The issue of joint bank account closures following the death of a co-account holder was also discussed by the lawmakers, and in response to a question from representative Hazel Poa, the minister clarified that the MAS does not mandate the closure of joint accounts upon the death of one holder.
Poa had asked whether the regulator “has any directives or regulatory requirements that compel banks to close joint accounts upon being notified of the death of a joint account holder”.
The minister was clear that PSPs may allow surviving account holders to retain and use the account or assist them in withdrawing or transferring funds if closure is required.
He also confirmed that the MAS is working with the financial industry to streamline post-death estate settlement processes and harmonise practices for the benefit of customers, particularly the elderly.
Customer protection seemingly a priority
Like their counterparts in jurisdictions such as the UK, EU and Australia, lawmakers in Singapore are seemingly becoming more concerned about customer protections for online payers, as evidenced by the queries about credit card fraud and customer data misuse.
This shows that the rapid switch to online banking and payments, especially after the COVID-19 pandemic, is increasingly seeping into the political discourse.
A significant focus with this is digital transformation, as the government and financial institutions shift from traditional identifiers, such as NRIC numbers, to more secure, technology-driven solutions such as push notifications and multi-factor authentication, which have already become widely used in regions such as Europe.
Regulatory alignment in the city-state also appears to have become a priority for Singapore, with efforts underway to update guidelines and ensure compliance with evolving legal and industry standards.
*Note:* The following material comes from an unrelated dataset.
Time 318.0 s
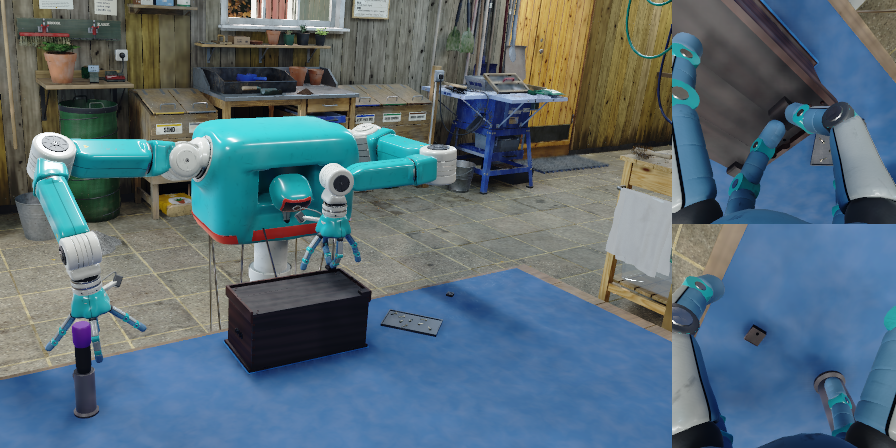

This approach addresses the challenges posed by technological advancements and new threats in the financial landscape, while the government also appears to be working on more simplified processes in the banking sector.
Harmonising practices for handling joint accounts after the death of a co-holder, for example, reflects a commitment to making financial services more accessible and less burdensome, particularly for elderly individuals and other vulnerable groups.
As a result of these priorities, PSPs and credit card companies may end up facing increased compliance costs as they adapt to evolving compliance requirements.
This includes implementing enhanced authentication protocols, echoing those expected of firms in the EU and the UK with strong customer authentication (SCA) and aligning data protection practices with the updated guidelines from the Personal Data Protection Commission (PDPC).
The demand for innovation is intensifying, with companies expected to adopt robust security measures such as 3DS, as well and move away from SMS OTPs, and investment to ensure that the technology is in place to create a frictionless but also secure process.
Operational adjustments will also be necessary as companies respond to shifts such as reduced reliance on NRIC numbers and simplified processes for post-death account management.
These changes will require updates to account verification systems and improvements in customer service so that a smooth transition is ensured.